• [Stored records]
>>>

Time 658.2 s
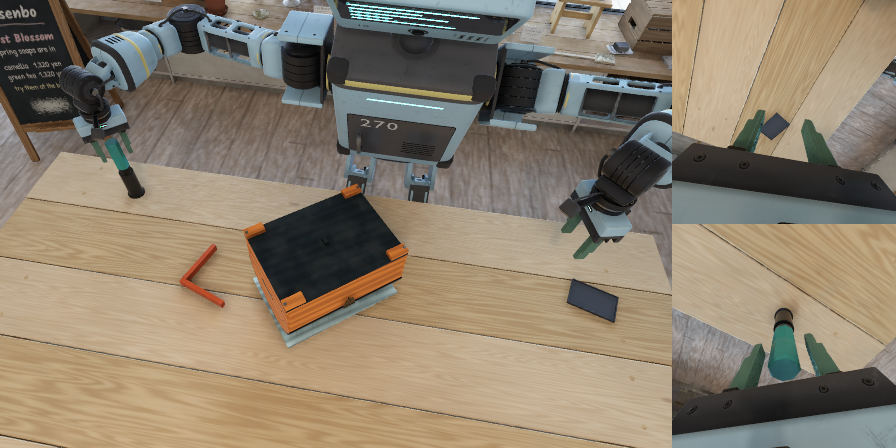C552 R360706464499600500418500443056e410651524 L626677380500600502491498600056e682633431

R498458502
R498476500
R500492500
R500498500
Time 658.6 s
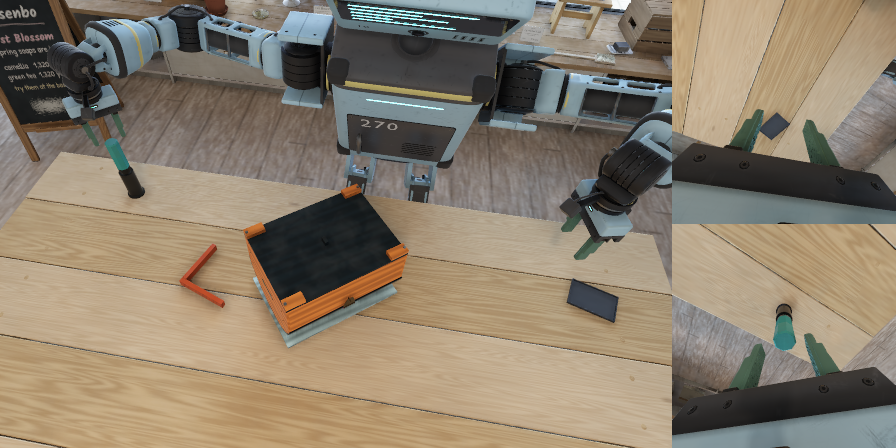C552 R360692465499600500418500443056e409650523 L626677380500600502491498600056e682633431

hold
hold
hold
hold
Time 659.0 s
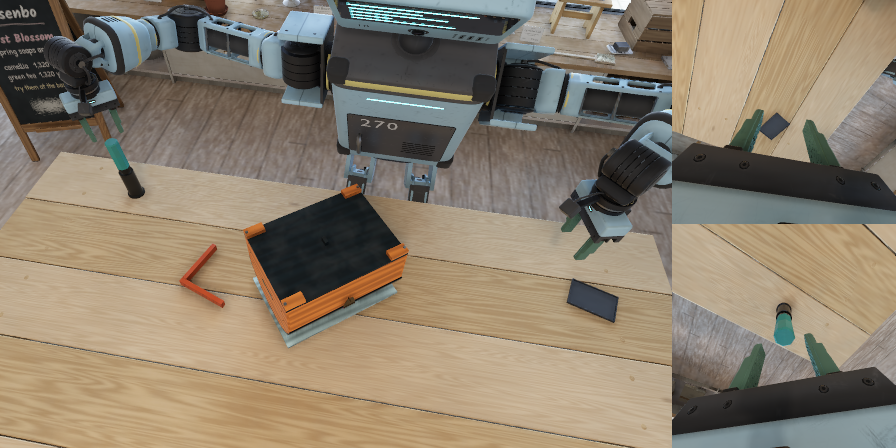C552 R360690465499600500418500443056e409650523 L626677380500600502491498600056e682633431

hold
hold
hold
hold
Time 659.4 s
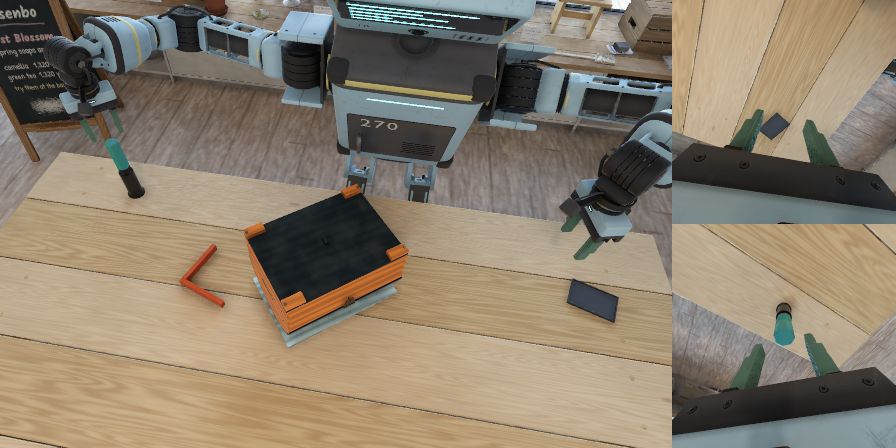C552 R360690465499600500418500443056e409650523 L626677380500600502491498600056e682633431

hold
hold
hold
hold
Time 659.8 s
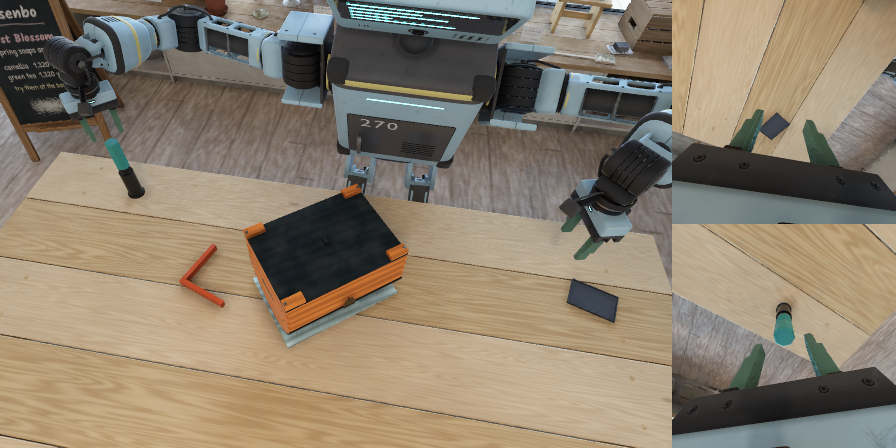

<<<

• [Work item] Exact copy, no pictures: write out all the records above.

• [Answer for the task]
Time 658.2 s
C552 R360706464499600500418500443056e410651524 L626677380500600502491498600056e682633431

R498458502
R498476500
R500492500
R500498500
Time 658.6 s
C552 R360692465499600500418500443056e409650523 L626677380500600502491498600056e682633431

hold
hold
hold
hold
Time 659.0 s
C552 R360690465499600500418500443056e409650523 L626677380500600502491498600056e682633431

hold
hold
hold
hold
Time 659.4 s
C552 R360690465499600500418500443056e409650523 L626677380500600502491498600056e682633431

hold
hold
hold
hold
Time 659.8 s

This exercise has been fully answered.